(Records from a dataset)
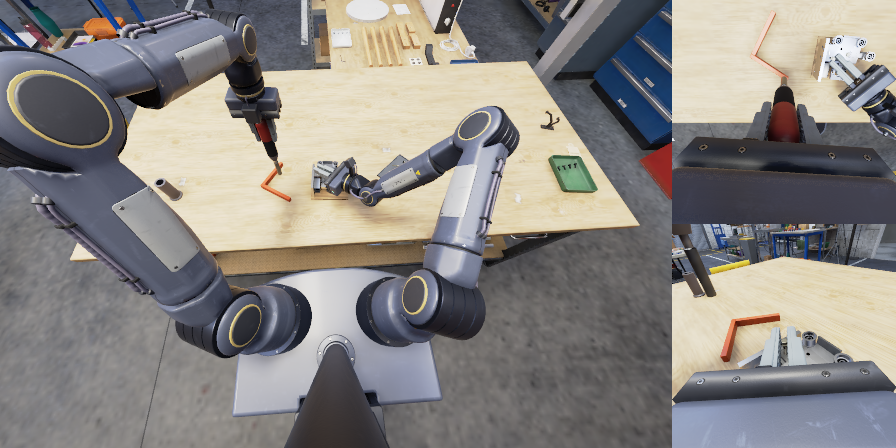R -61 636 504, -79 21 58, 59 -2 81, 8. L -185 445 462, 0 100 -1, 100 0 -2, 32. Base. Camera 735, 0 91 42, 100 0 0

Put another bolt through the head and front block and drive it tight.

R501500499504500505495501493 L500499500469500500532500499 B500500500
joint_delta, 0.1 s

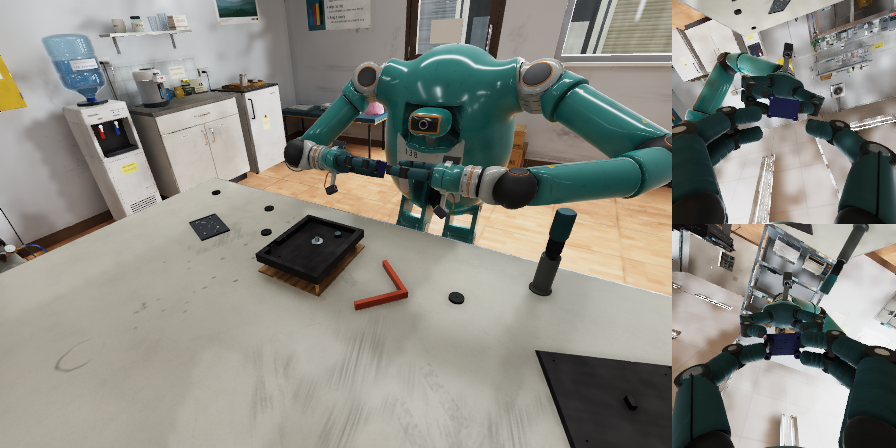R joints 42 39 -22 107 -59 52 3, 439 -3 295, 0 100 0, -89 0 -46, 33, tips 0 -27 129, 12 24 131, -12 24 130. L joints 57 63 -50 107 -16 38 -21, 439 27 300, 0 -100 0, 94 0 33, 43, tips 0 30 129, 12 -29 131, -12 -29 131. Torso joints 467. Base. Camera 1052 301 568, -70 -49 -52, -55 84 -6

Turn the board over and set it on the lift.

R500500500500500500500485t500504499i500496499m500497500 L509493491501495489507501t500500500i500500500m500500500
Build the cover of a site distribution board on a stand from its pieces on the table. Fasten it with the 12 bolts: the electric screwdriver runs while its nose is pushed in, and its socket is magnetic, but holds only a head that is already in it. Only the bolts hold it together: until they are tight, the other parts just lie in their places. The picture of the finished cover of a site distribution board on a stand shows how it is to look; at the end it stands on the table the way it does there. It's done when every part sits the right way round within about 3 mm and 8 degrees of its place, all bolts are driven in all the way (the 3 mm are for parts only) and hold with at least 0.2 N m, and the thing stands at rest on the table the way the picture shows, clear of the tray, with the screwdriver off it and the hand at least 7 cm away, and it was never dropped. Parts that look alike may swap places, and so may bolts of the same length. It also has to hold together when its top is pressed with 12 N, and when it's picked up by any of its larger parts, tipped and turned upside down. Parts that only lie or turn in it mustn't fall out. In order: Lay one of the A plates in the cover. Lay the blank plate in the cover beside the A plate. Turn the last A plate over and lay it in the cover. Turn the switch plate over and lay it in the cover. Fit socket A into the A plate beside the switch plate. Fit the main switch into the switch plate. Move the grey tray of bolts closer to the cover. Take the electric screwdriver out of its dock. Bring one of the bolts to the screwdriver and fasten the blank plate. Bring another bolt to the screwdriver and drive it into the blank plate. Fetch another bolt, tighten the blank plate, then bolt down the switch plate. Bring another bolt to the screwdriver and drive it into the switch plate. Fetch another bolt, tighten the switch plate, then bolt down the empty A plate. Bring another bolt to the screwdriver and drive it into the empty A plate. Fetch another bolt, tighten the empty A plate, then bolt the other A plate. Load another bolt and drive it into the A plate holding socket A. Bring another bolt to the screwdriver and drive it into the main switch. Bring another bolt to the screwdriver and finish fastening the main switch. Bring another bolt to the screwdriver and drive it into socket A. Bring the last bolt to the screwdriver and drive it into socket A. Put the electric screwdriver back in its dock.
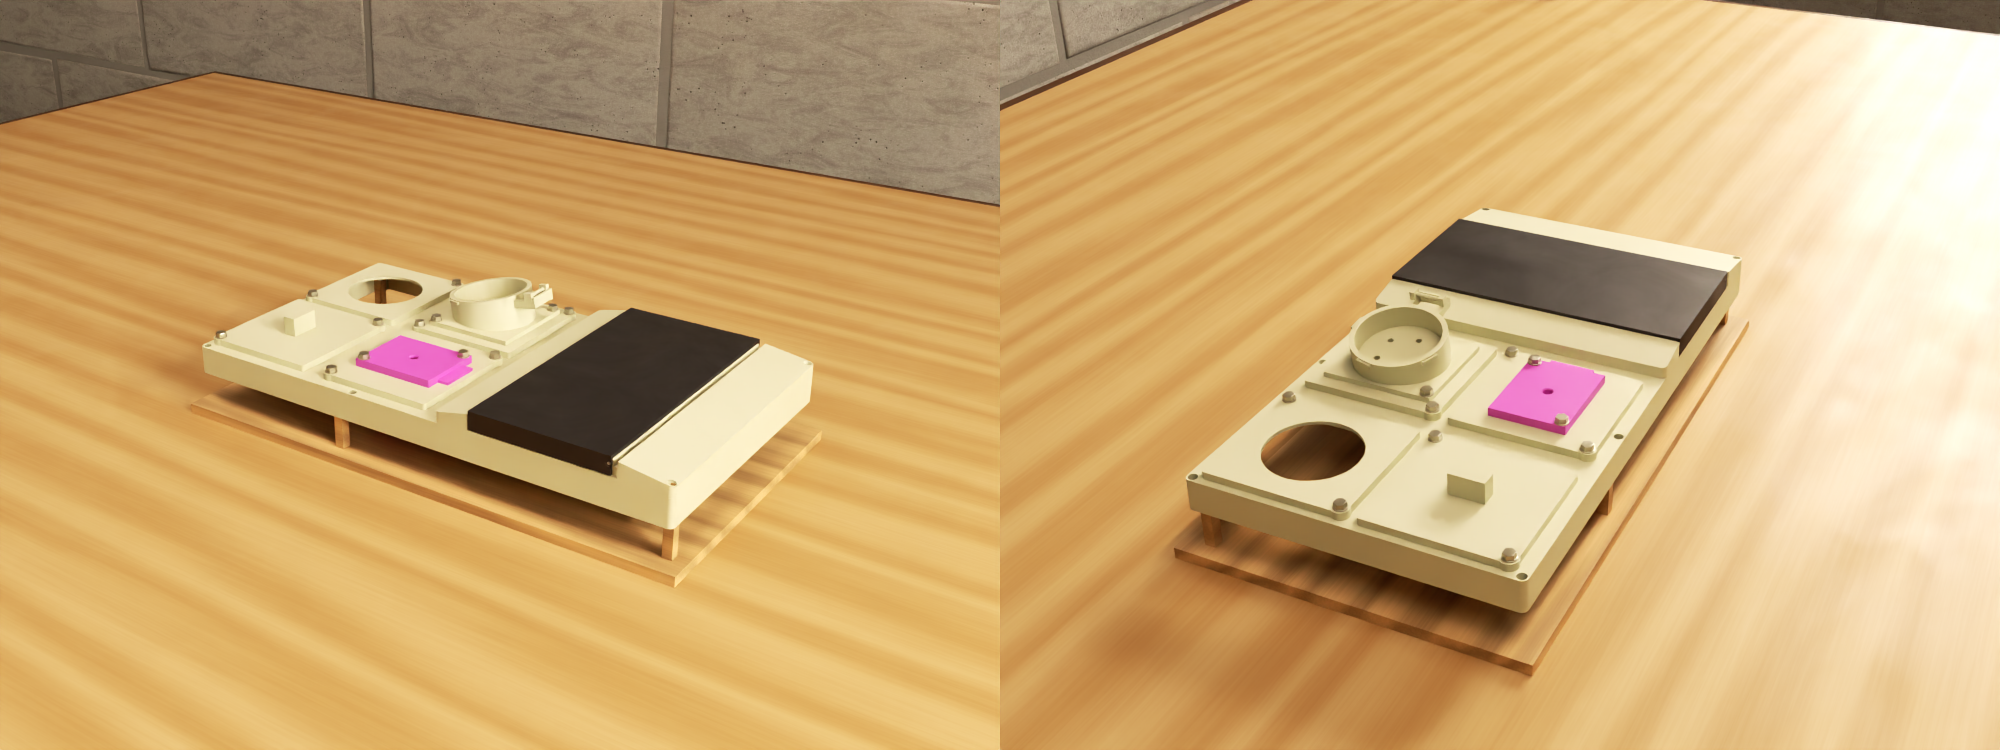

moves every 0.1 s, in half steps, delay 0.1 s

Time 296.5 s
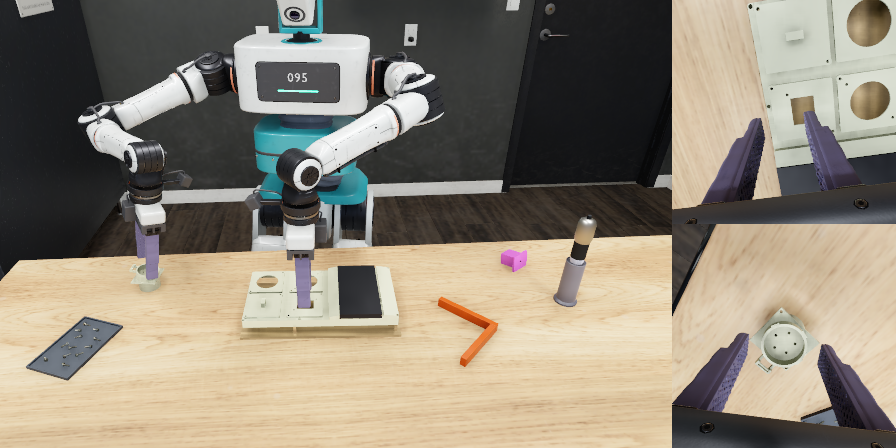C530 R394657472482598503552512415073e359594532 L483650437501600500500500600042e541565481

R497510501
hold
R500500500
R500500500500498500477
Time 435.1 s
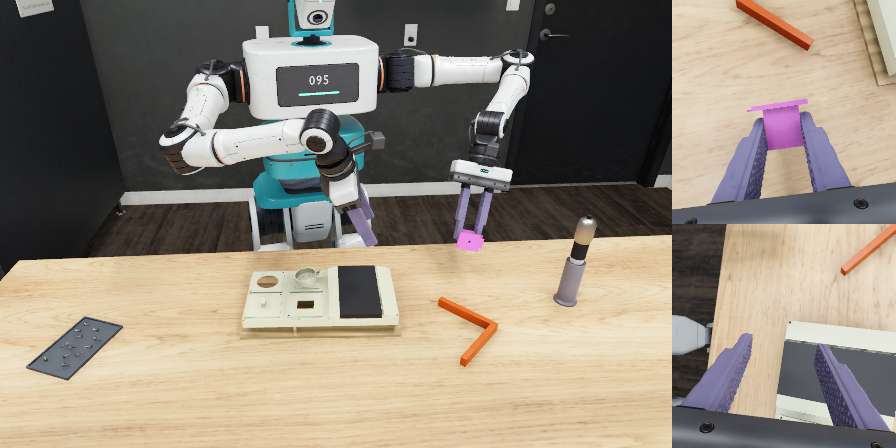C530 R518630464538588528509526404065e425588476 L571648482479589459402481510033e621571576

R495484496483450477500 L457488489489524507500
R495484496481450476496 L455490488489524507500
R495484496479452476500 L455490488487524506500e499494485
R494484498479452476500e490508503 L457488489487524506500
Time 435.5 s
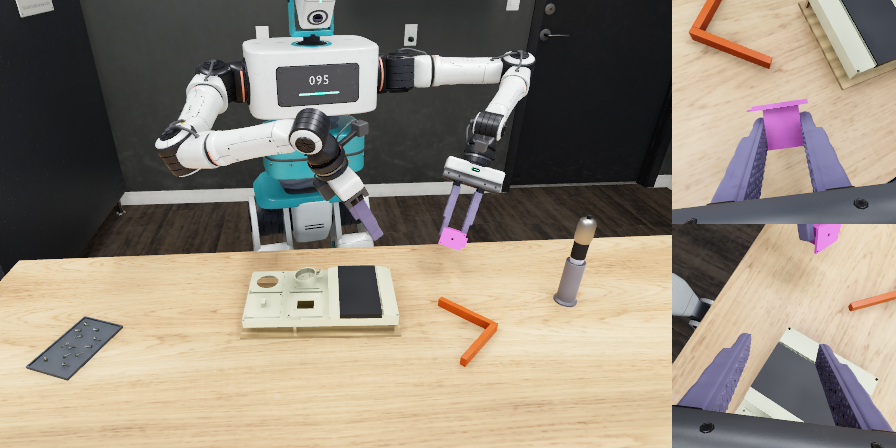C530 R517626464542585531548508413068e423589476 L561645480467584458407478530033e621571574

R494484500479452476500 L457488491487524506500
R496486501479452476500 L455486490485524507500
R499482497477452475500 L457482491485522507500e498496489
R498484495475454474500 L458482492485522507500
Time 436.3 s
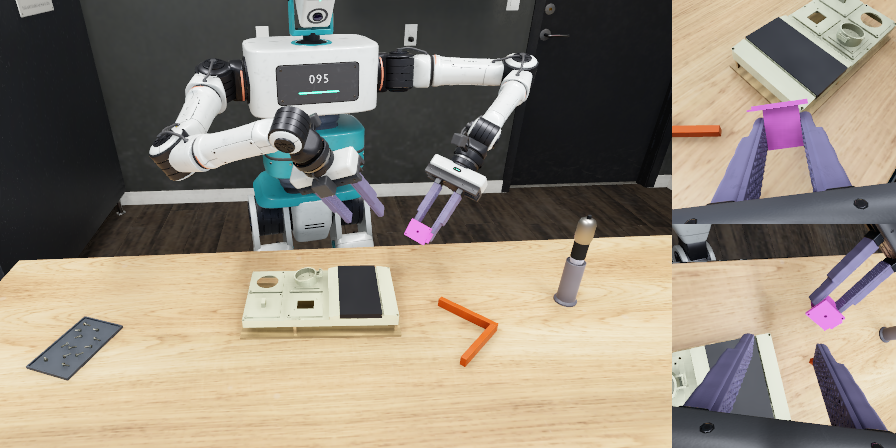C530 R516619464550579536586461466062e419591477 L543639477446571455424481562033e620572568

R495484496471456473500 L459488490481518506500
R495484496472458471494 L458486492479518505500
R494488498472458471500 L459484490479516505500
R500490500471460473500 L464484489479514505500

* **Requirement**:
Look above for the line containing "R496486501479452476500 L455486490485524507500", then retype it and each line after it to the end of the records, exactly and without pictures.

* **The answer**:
R496486501479452476500 L455486490485524507500
R499482497477452475500 L457482491485522507500e498496489
R498484495475454474500 L458482492485522507500
Time 436.3 s
C530 R516619464550579536586461466062e419591477 L543639477446571455424481562033e620572568

R495484496471456473500 L459488490481518506500
R495484496472458471494 L458486492479518505500
R494488498472458471500 L459484490479516505500
R500490500471460473500 L464484489479514505500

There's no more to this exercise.